$f(s,u) + f(u,t) = f(s,t)$ implies $f(s,t) = g(t)- g(s)$

Question

Let $f: [0,T]^2 \to \mathbb R$ such that

$$f(s,u) + f(u,t) = f(s,t)$$

for all $u,s,t \in [0,T]$.

Does this implies that all $f$ as above can be written as

$$f(s,t) = g_f(t)- g_f(s)$$

for a certain $g_f:[0,T] \to \mathbb R$

Answer 1

Firstly, take $u=t$ in your constraint equation, and $$ f(s,t)+f(t,t)=f(s,t), $$ which implies that $$ f(t,t)=0 $$ for all $t\in\left[0,T\right]$.

Secondly, take $t=s$ in your constraint equation, and $$ f(s,u)+f(u,s)=f(s,s)=0, $$ which implies that $$ f(s,u)=-f(u,s) $$ for all $u,s\in\left[0,T\right]$.

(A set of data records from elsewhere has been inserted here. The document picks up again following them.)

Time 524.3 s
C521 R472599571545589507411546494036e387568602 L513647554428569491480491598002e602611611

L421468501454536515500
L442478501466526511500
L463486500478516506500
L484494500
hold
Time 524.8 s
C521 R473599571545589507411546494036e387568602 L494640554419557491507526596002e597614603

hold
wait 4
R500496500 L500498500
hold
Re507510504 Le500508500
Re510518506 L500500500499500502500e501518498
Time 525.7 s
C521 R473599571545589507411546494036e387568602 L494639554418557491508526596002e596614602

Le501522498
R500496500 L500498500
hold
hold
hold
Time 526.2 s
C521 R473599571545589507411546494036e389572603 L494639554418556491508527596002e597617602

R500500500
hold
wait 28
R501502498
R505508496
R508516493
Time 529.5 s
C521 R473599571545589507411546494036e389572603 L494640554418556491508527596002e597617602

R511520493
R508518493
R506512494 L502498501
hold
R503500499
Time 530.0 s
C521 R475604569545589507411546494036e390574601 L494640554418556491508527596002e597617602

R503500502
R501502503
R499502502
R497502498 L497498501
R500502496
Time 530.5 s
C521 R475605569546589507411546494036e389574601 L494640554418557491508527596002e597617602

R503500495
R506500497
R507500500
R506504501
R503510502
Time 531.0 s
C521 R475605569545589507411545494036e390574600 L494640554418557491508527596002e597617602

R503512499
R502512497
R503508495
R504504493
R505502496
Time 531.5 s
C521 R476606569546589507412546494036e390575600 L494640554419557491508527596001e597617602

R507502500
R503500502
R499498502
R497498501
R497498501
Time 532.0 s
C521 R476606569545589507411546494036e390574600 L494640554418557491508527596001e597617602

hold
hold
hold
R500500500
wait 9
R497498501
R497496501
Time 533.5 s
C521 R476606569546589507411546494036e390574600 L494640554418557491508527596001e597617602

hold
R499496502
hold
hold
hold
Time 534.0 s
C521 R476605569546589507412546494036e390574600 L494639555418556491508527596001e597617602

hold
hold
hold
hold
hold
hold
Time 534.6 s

Finally, take $u=0$ in your constraint equation, and $$ f(s,t)=f(s,0)+f(0,t)=-f(0,s)+f(0,t). $$ Thus if you take $g_f(x)=f(0,x)$, the above equation then reads $$ f(s,t)=g_f(t)-g_f(s). $$

Answer 2

Simply take $g(t)=f(0,t){}{}$.